All DNA was provided in Powerer format and used by dissolving at a concentration of 100 μM in TE buffer (10 mM Tris, 1 mM EDTA, pH 7.4). In addition, the concentration of all DNA was adjusted from 01.nM to 10μM by aqueous buffer solution (10mM Tris-HCI, 0.2M NaC1, pH7.9) and stored at -20 ℃ when not used.

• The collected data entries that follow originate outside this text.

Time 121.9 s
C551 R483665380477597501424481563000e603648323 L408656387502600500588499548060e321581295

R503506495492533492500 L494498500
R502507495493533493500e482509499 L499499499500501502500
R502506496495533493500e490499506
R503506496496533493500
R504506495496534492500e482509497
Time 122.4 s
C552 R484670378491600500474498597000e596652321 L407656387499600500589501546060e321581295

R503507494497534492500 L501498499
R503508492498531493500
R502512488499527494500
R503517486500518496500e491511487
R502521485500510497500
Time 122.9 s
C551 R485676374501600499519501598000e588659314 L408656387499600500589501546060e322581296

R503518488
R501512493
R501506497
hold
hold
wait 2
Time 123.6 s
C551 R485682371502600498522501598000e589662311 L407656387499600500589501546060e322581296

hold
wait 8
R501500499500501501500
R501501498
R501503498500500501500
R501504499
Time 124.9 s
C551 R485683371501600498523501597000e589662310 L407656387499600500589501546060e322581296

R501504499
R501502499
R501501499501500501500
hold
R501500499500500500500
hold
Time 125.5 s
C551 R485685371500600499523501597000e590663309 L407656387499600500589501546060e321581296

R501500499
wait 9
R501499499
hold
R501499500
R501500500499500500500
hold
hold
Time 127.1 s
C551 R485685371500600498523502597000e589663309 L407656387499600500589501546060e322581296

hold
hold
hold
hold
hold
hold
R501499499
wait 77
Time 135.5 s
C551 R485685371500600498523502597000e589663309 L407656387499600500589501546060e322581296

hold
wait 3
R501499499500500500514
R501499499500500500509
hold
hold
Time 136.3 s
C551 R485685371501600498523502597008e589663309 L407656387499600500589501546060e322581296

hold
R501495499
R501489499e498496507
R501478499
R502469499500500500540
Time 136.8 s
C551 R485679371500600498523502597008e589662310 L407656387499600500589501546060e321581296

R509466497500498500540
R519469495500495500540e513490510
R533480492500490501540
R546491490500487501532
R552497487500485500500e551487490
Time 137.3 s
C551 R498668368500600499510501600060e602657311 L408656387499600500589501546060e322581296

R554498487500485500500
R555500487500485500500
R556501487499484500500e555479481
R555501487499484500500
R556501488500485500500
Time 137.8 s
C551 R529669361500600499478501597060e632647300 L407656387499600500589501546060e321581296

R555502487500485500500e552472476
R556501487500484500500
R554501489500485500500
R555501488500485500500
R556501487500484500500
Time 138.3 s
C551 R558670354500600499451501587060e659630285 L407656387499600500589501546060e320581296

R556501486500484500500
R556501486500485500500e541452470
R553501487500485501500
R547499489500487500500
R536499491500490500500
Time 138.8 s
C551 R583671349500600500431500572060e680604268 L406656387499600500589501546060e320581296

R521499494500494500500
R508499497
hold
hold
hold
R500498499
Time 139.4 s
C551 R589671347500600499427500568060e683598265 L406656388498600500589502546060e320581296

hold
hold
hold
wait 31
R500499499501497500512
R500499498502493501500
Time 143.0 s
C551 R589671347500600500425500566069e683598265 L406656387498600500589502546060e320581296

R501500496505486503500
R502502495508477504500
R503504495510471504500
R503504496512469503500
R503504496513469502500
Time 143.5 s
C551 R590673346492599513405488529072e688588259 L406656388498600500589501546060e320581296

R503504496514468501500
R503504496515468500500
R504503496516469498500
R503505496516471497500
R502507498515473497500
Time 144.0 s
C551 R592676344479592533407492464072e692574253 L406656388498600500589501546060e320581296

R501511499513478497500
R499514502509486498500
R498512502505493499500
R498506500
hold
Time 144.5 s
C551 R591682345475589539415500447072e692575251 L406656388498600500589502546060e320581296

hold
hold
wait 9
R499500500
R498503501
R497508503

In addition, the indicator used in the present invention (indicator) is Methylen blue (MB) and Mitoxantrone (MXT). For reference, MB is a crystal that has no dark green blue odor. It is well dissolved in water, ethanol and chloroform to become a blue solution, but insoluble in ether and weak in sunlight. There are a method of synthesizing from p-aminodimethylanilan made from dimethylaniline as a raw material, and a method obtained by reacting dimethylamine after brominating phenothiadine. Colorless by reducing with Ti (III) salt, V (II) salt, CR (II) salt, Sn (II) salt, Cu (I) salt, Mo (III) salt, W (V) salt, etc. in acidic solution Since it becomes a leuco compound, it is used for these detection and measurement. In addition, it is used for redox indicators, cell nuclear stains, blood cell stains, fungicides, analgesics and the like. In addition, MXT is an anthracenedion drug and is widely used as a secondary treatment for breast cancer, acute leukemia, and non-Hodgkin's lymphoma by interacting with DNA. MXT has a two-dimensional heterocyclic ring structure that is positively charged to the extramolecular nitrogen chain, so it is inserted and stabilized between the bases of negatively charged bibasic DNA. Therefore, MXT is used in DNA biosensor research by electrochemical measurement because it reacts between hydrogen bonds of dibasic DNA, but the exact mechanism is not yet known.

<Production of carrier>

The carrier manufacturing process of the cover glass is shown in FIG. First, the cover glass substrate (0.13∼0.16mm, 18mm ㅧ 18mm, Takahashi Giken, Glass Co.) was cleaned for 30 minutes in the order of pure water, acetone, and pure water using an ultrasonic cleaner (W-222, Honda). . And, one surface of the cover glass has a spin coater (1H-D3, MIKASA) while being rotated by 10 seconds at 500rpm, 20 seconds at 1,000~4,000rpm (C ₄ F _{9) 3} N by using a 0.45~9.0wt solvent solution CPFP diluted to a concentration of% was applied to a thickness of 0.5-2.0 μm by dropping 100 μL with a pipette to make hydrophobic. Subsequently, it put in 115 degreeC constant temperature oven (DS64, YAMATO SCIENFITIC), and hard-baked for 4 hours.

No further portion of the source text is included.